<ハ短調>
1 このエチュードの難しいところは、メロディーラインと伴奏部分が距離的にはかなり近い位置にあるにもかかわらず、伴奏部分の音数が旋律に比べて極端に多く、結果メロディーラインが伴奏によってバランスを失い、聴き取りづらくなってしまうところです。そのため、左手は最終的にppで演奏する事になるのですが、そうすると次の典型的な問題が発生します。
1 粒が揃わなくなる
2 音が抜ける 等の問題です。
左手の16分音符は、時に右手を使ってリレーを行わなければなりませんが、それ以前に、左手だけを考えた時でも「左手の粒を揃える事」が大前提になります。
このエチュードは、横に流れるように弾かなければならなく、そのためには拍を感じさせるような、縦割りの弾き方にならないように注意します。結果、左手はppで、粒を揃えなければならず、音が抜けてしまうような危険な箇所は多くありますので、以下、練習方法です。
最初から音楽を作ろうとせず、ハノンのように、全ての音を強めに、テンポを遅く、マルカートではっきりと練習します。粒が不揃いになってしまう場合は、ドホナーニやピシュナーなどの独立練習方法を取り入れてください。練習時はバランスやダイナミックのことを一切考えず、左手が全ての音をがっちりと掴める事を目指してください。そのような地道な練習を行う事により、ppに下げ、インテンポにした時に抜ける音を無くす事ができます。

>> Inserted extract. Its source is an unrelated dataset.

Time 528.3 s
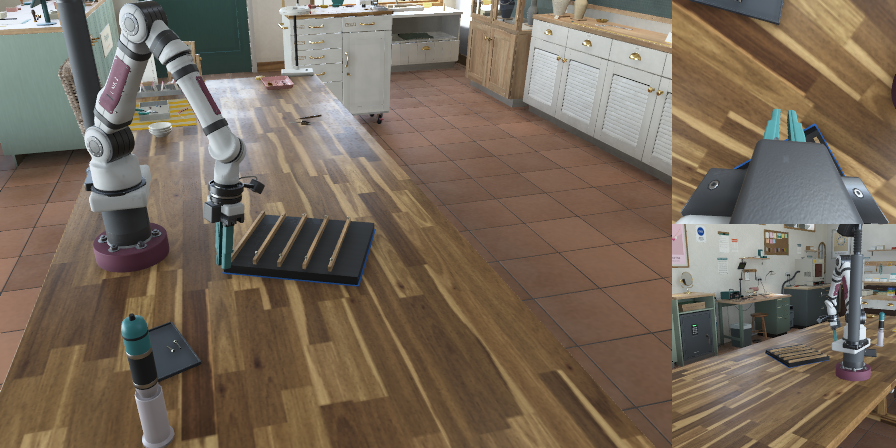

2 16小節目から18小節目まで、左手は大きく跳躍します。しかし跳躍が大きくなるほど(例えば18小節目のように)、大きな音で弾いてしまいがちですが、強弱記号はpとなっています。この3小節間、左手は決してオンタイム(テンポどおり)には行かないで、無理な素早い跳躍をせず、十分な時間をとってください。
3 このエチュードのメロディーラインは基本的に単旋律で書かれていますが、オクターブに変わる箇所が数箇所あります。どんな曲にも言える事ではありますが、メロディーがオクターブになった途端に硬く聞こえてしまうのは、音量が大きすぎるからです。オクターブの音量は半分に落として硬さを取ります。10小節目は2拍目からオクターブに変わりますね。しかしこれは突然大きくするsubito f ではなく、9小節目でcrescendoをかけ、単旋律とオクターブを一体化させるように弾いてください。
4 音楽的側面の話をすると、このエチュードは典型的なアレンスキーのカラーがとても出ています。もしもこれが初めてのアレンスキーの曲として弾くなり、聴くなりする場合は、その他のアレンスキーの作品も多く聴いてください。彼の言語が理解できるようになり、曲がより一層納得のいくものとなります。